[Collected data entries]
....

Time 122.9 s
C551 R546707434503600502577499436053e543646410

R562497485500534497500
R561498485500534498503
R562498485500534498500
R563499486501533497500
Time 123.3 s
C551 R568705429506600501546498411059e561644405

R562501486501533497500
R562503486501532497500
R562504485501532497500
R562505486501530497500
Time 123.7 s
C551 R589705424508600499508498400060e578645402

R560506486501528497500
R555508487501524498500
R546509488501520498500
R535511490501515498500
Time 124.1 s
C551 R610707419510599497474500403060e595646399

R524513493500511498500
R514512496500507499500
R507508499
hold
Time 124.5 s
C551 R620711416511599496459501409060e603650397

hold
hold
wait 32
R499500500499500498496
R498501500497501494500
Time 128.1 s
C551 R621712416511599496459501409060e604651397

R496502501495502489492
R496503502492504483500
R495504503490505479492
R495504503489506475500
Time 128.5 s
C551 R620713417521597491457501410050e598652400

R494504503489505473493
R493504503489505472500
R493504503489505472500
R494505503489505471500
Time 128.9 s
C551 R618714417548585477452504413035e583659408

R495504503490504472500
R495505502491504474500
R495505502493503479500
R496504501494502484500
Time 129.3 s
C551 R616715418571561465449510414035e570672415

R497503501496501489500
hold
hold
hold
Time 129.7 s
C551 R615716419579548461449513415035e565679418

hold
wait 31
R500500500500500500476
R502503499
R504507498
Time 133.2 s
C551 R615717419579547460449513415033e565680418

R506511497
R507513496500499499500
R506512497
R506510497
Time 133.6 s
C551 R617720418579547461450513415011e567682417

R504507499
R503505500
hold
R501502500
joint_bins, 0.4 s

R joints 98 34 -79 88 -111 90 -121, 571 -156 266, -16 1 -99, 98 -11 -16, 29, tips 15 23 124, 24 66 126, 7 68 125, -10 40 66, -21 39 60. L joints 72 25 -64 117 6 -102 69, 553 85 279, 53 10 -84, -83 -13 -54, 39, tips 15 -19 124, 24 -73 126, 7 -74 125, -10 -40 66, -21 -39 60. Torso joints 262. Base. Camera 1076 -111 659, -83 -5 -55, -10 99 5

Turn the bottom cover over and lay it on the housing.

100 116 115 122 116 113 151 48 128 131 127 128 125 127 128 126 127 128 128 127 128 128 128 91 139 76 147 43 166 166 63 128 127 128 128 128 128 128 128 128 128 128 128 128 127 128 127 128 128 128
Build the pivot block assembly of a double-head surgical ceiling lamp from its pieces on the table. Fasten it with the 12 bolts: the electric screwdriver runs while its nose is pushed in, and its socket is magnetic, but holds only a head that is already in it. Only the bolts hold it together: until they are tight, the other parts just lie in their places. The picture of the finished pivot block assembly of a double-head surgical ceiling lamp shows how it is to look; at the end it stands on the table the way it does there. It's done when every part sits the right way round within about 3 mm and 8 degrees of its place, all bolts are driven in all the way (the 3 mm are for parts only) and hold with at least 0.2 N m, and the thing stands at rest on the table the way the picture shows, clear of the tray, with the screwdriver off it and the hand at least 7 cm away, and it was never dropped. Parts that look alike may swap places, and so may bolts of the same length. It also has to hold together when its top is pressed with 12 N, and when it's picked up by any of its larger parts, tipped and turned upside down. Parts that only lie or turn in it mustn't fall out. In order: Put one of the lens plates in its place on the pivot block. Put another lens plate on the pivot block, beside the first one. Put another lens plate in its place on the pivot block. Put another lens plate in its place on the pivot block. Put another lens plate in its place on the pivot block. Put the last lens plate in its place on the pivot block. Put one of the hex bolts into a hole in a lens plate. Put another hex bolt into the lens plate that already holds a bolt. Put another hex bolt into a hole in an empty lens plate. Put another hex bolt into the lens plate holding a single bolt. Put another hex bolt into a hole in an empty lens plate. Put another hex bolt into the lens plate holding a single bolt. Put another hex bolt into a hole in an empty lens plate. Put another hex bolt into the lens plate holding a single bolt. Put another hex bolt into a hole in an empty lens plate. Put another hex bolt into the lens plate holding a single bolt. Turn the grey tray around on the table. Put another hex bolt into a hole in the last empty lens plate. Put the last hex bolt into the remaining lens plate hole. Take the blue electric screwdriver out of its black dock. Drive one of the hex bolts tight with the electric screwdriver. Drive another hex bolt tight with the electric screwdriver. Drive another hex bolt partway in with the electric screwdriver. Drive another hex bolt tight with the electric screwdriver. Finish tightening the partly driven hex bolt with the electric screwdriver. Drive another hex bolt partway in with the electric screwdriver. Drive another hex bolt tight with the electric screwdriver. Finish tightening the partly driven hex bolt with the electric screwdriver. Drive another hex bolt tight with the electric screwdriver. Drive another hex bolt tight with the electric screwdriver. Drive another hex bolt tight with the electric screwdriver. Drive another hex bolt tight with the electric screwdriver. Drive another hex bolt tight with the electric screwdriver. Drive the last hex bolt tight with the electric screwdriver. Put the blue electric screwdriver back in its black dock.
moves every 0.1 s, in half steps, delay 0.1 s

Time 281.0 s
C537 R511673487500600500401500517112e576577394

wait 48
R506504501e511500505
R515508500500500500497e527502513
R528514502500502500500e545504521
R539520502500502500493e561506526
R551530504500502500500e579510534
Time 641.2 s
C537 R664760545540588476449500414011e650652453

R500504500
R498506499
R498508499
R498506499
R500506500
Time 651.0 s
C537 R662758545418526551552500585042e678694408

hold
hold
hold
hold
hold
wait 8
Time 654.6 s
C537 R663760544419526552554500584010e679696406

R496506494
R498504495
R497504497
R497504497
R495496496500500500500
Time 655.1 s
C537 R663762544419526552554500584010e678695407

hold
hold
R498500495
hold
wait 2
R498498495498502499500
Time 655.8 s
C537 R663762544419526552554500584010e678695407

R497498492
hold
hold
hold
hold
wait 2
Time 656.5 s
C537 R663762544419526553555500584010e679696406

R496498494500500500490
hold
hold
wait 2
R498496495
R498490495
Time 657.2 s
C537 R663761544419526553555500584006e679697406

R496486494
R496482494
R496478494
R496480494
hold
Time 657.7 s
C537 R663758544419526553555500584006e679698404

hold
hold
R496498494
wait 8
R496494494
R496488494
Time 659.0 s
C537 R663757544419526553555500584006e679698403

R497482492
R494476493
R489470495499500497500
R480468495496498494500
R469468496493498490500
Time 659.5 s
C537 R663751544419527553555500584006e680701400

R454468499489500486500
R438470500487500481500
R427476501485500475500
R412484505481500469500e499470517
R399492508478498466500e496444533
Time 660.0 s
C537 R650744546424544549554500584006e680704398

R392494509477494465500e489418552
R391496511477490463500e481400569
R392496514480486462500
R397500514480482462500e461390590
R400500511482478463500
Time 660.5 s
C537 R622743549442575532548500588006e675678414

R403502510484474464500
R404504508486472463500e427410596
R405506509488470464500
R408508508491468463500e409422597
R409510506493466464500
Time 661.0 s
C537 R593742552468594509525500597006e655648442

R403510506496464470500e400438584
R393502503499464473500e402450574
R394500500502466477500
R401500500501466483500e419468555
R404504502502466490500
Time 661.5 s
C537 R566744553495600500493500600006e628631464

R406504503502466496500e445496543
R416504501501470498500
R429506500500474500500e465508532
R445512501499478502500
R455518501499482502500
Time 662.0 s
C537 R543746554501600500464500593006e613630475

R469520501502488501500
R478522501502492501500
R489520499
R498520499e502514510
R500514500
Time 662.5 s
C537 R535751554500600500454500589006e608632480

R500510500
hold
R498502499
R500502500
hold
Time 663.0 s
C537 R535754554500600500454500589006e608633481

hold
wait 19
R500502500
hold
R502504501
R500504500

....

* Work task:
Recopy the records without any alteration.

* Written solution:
Time 122.9 s
C551 R546707434503600502577499436053e543646410

R562497485500534497500
R561498485500534498503
R562498485500534498500
R563499486501533497500
Time 123.3 s
C551 R568705429506600501546498411059e561644405

R562501486501533497500
R562503486501532497500
R562504485501532497500
R562505486501530497500
Time 123.7 s
C551 R589705424508600499508498400060e578645402

R560506486501528497500
R555508487501524498500
R546509488501520498500
R535511490501515498500
Time 124.1 s
C551 R610707419510599497474500403060e595646399

R524513493500511498500
R514512496500507499500
R507508499
hold
Time 124.5 s
C551 R620711416511599496459501409060e603650397

hold
hold
wait 32
R499500500499500498496
R498501500497501494500
Time 128.1 s
C551 R621712416511599496459501409060e604651397

R496502501495502489492
R496503502492504483500
R495504503490505479492
R495504503489506475500
Time 128.5 s
C551 R620713417521597491457501410050e598652400

R494504503489505473493
R493504503489505472500
R493504503489505472500
R494505503489505471500
Time 128.9 s
C551 R618714417548585477452504413035e583659408

R495504503490504472500
R495505502491504474500
R495505502493503479500
R496504501494502484500
Time 129.3 s
C551 R616715418571561465449510414035e570672415

R497503501496501489500
hold
hold
hold
Time 129.7 s
C551 R615716419579548461449513415035e565679418

hold
wait 31
R500500500500500500476
R502503499
R504507498
Time 133.2 s
C551 R615717419579547460449513415033e565680418

R506511497
R507513496500499499500
R506512497
R506510497
Time 133.6 s
C551 R617720418579547461450513415011e567682417

R504507499
R503505500
hold
R501502500
joint_bins, 0.4 s

R joints 98 34 -79 88 -111 90 -121, 571 -156 266, -16 1 -99, 98 -11 -16, 29, tips 15 23 124, 24 66 126, 7 68 125, -10 40 66, -21 39 60. L joints 72 25 -64 117 6 -102 69, 553 85 279, 53 10 -84, -83 -13 -54, 39, tips 15 -19 124, 24 -73 126, 7 -74 125, -10 -40 66, -21 -39 60. Torso joints 262. Base. Camera 1076 -111 659, -83 -5 -55, -10 99 5

Turn the bottom cover over and lay it on the housing.

100 116 115 122 116 113 151 48 128 131 127 128 125 127 128 126 127 128 128 127 128 128 128 91 139 76 147 43 166 166 63 128 127 128 128 128 128 128 128 128 128 128 128 128 127 128 127 128 128 128
Build the pivot block assembly of a double-head surgical ceiling lamp from its pieces on the table. Fasten it with the 12 bolts: the electric screwdriver runs while its nose is pushed in, and its socket is magnetic, but holds only a head that is already in it. Only the bolts hold it together: until they are tight, the other parts just lie in their places. The picture of the finished pivot block assembly of a double-head surgical ceiling lamp shows how it is to look; at the end it stands on the table the way it does there. It's done when every part sits the right way round within about 3 mm and 8 degrees of its place, all bolts are driven in all the way (the 3 mm are for parts only) and hold with at least 0.2 N m, and the thing stands at rest on the table the way the picture shows, clear of the tray, with the screwdriver off it and the hand at least 7 cm away, and it was never dropped. Parts that look alike may swap places, and so may bolts of the same length. It also has to hold together when its top is pressed with 12 N, and when it's picked up by any of its larger parts, tipped and turned upside down. Parts that only lie or turn in it mustn't fall out. In order: Put one of the lens plates in its place on the pivot block. Put another lens plate on the pivot block, beside the first one. Put another lens plate in its place on the pivot block. Put another lens plate in its place on the pivot block. Put another lens plate in its place on the pivot block. Put the last lens plate in its place on the pivot block. Put one of the hex bolts into a hole in a lens plate. Put another hex bolt into the lens plate that already holds a bolt. Put another hex bolt into a hole in an empty lens plate. Put another hex bolt into the lens plate holding a single bolt. Put another hex bolt into a hole in an empty lens plate. Put another hex bolt into the lens plate holding a single bolt. Put another hex bolt into a hole in an empty lens plate. Put another hex bolt into the lens plate holding a single bolt. Put another hex bolt into a hole in an empty lens plate. Put another hex bolt into the lens plate holding a single bolt. Turn the grey tray around on the table. Put another hex bolt into a hole in the last empty lens plate. Put the last hex bolt into the remaining lens plate hole. Take the blue electric screwdriver out of its black dock. Drive one of the hex bolts tight with the electric screwdriver. Drive another hex bolt tight with the electric screwdriver. Drive another hex bolt partway in with the electric screwdriver. Drive another hex bolt tight with the electric screwdriver. Finish tightening the partly driven hex bolt with the electric screwdriver. Drive another hex bolt partway in with the electric screwdriver. Drive another hex bolt tight with the electric screwdriver. Finish tightening the partly driven hex bolt with the electric screwdriver. Drive another hex bolt tight with the electric screwdriver. Drive another hex bolt tight with the electric screwdriver. Drive another hex bolt tight with the electric screwdriver. Drive another hex bolt tight with the electric screwdriver. Drive another hex bolt tight with the electric screwdriver. Drive the last hex bolt tight with the electric screwdriver. Put the blue electric screwdriver back in its black dock.
moves every 0.1 s, in half steps, delay 0.1 s

Time 281.0 s
C537 R511673487500600500401500517112e576577394

wait 48
R506504501e511500505
R515508500500500500497e527502513
R528514502500502500500e545504521
R539520502500502500493e561506526
R551530504500502500500e579510534
Time 641.2 s
C537 R664760545540588476449500414011e650652453

R500504500
R498506499
R498508499
R498506499
R500506500
Time 651.0 s
C537 R662758545418526551552500585042e678694408

hold
hold
hold
hold
hold
wait 8
Time 654.6 s
C537 R663760544419526552554500584010e679696406

R496506494
R498504495
R497504497
R497504497
R495496496500500500500
Time 655.1 s
C537 R663762544419526552554500584010e678695407

hold
hold
R498500495
hold
wait 2
R498498495498502499500
Time 655.8 s
C537 R663762544419526552554500584010e678695407

R497498492
hold
hold
hold
hold
wait 2
Time 656.5 s
C537 R663762544419526553555500584010e679696406

R496498494500500500490
hold
hold
wait 2
R498496495
R498490495
Time 657.2 s
C537 R663761544419526553555500584006e679697406

R496486494
R496482494
R496478494
R496480494
hold
Time 657.7 s
C537 R663758544419526553555500584006e679698404

hold
hold
R496498494
wait 8
R496494494
R496488494
Time 659.0 s
C537 R663757544419526553555500584006e679698403

R497482492
R494476493
R489470495499500497500
R480468495496498494500
R469468496493498490500
Time 659.5 s
C537 R663751544419527553555500584006e680701400

R454468499489500486500
R438470500487500481500
R427476501485500475500
R412484505481500469500e499470517
R399492508478498466500e496444533
Time 660.0 s
C537 R650744546424544549554500584006e680704398

R392494509477494465500e489418552
R391496511477490463500e481400569
R392496514480486462500
R397500514480482462500e461390590
R400500511482478463500
Time 660.5 s
C537 R622743549442575532548500588006e675678414

R403502510484474464500
R404504508486472463500e427410596
R405506509488470464500
R408508508491468463500e409422597
R409510506493466464500
Time 661.0 s
C537 R593742552468594509525500597006e655648442

R403510506496464470500e400438584
R393502503499464473500e402450574
R394500500502466477500
R401500500501466483500e419468555
R404504502502466490500
Time 661.5 s
C537 R566744553495600500493500600006e628631464

R406504503502466496500e445496543
R416504501501470498500
R429506500500474500500e465508532
R445512501499478502500
R455518501499482502500
Time 662.0 s
C537 R543746554501600500464500593006e613630475

R469520501502488501500
R478522501502492501500
R489520499
R498520499e502514510
R500514500
Time 662.5 s
C537 R535751554500600500454500589006e608632480

R500510500
hold
R498502499
R500502500
hold
Time 663.0 s
C537 R535754554500600500454500589006e608633481

hold
wait 19
R500502500
hold
R502504501
R500504500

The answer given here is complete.